Vitesse, 13 nœuds, 14 à 15 dans les pointes. Le vent a franchement adonné permettant aux soixante pieds d’allonger la foulée, d’autoriser les sensations de glisse. Après deux jours d’allures de près, on goûte au plaisir indicible d’enlever le bas de ciré, de naviguer en short et tee-shirt. Moments d’autant plus précieux qu’on sait que l’on va vers l’hiver et que passé le Pot au Noir, le tempo risque de gagner fortissimo.
C’est le moment idéal pour se préparer un bon petit plat qui changera des nourritures lyophilisées, de passer un peu plus de temps que de coutume à la bannette, de faire quelques menus travaux de bricolage indispensables.
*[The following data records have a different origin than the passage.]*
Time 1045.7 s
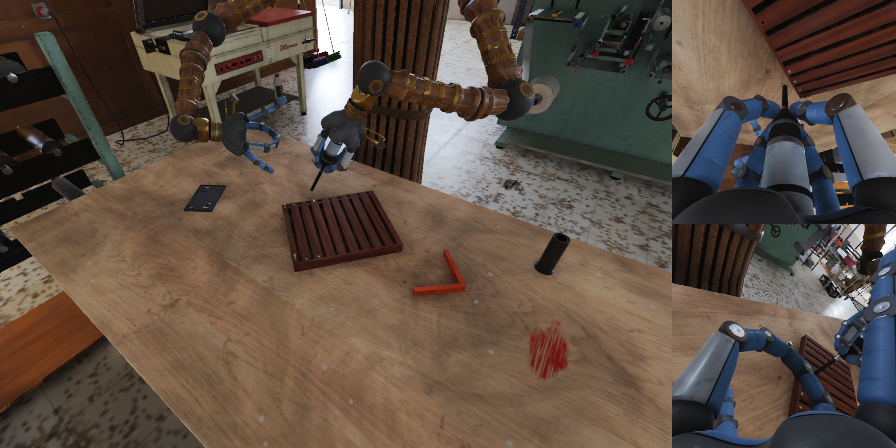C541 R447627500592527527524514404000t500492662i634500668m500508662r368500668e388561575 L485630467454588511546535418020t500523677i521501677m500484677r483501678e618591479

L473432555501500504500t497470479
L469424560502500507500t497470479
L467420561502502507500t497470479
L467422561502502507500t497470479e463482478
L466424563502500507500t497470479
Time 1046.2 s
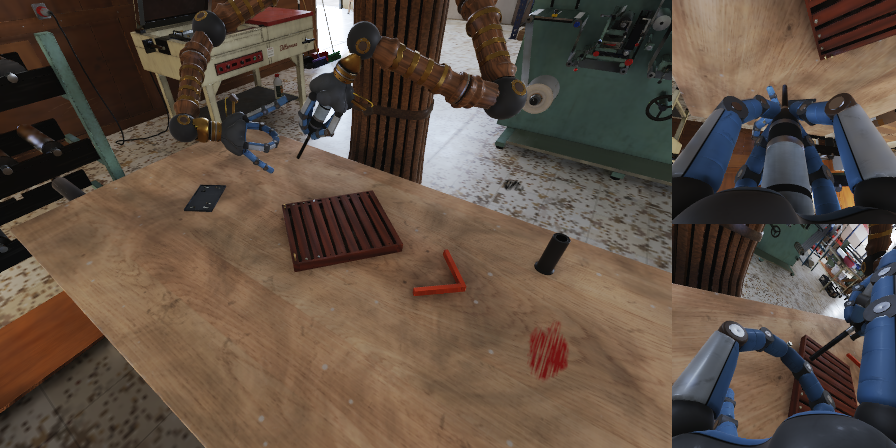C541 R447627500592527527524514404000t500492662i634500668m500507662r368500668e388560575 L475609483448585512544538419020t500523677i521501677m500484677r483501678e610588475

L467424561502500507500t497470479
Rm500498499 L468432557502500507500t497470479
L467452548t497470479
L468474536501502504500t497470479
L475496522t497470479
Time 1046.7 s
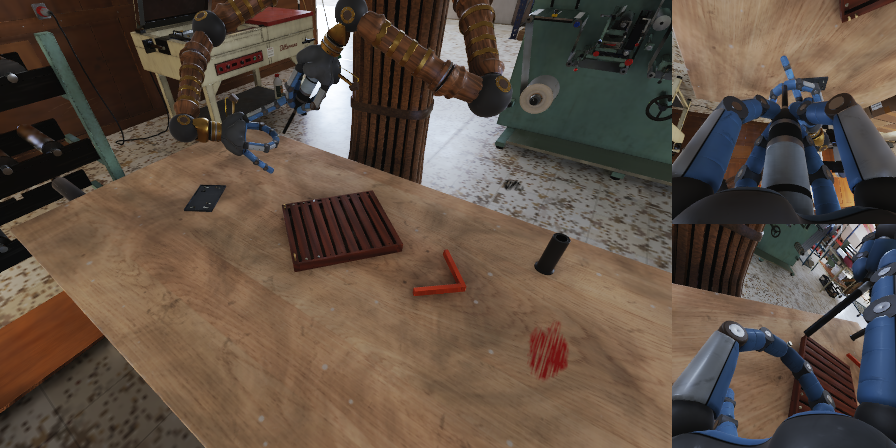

Voire d’ouvrir un bouquin ou d’écouter un peu de musique.
On pourrait imaginer que les navigateurs vont profiter à plein de ces quelques instants fugaces… C’est mal connaître les démons qui les agitent. Il faudra toujours reprendre un pouième d’écoute de spinnaker, larguer un chouia de drisse de grand-voile. Pour aller encore plus vite, les solitaires ont un système de cotations très élaboré : chacun sait que le pouième vaut sensiblement le dixième d’un chouia qui n’est jamais que le centième du cheval. Malgré les ordinateurs de bord et les instruments de mesure sophistiqués, rien n’a réussi à remplacer cette complicité entre le marin et sa machine qui fait que sous ses pieds, dans les fesses, on sait que « là, le bateau va bien ».
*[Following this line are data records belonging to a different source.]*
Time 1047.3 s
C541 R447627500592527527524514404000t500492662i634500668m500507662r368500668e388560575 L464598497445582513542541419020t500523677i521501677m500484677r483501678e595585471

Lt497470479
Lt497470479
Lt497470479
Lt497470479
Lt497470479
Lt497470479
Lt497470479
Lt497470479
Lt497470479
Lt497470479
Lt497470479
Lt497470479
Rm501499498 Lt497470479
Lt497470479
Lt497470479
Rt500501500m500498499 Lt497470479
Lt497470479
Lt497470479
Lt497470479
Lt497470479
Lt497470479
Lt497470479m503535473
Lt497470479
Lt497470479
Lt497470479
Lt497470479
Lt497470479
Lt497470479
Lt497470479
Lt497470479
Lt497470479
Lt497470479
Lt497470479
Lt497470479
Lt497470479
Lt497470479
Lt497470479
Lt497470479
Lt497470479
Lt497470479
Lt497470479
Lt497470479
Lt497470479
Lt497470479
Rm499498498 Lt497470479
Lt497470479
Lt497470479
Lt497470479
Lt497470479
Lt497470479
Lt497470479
On pourrait se poser la question de savoir où réside le plaisir dans cette quête forcenée de la performance. Peut-être que, à l’instar des grands anciens qui savaient manœuvrer dans des ports des voiliers de plusieurs dizaines de tonnes sans jamais laisser échapper la moindre trace d’émotivité de mauvais aloi, nos navigateurs sont au final des esthètes. Et que cette quête du geste juste, du réglage fin n’est au bout du compte, qu’une manière de satisfaire un besoin d’absolu.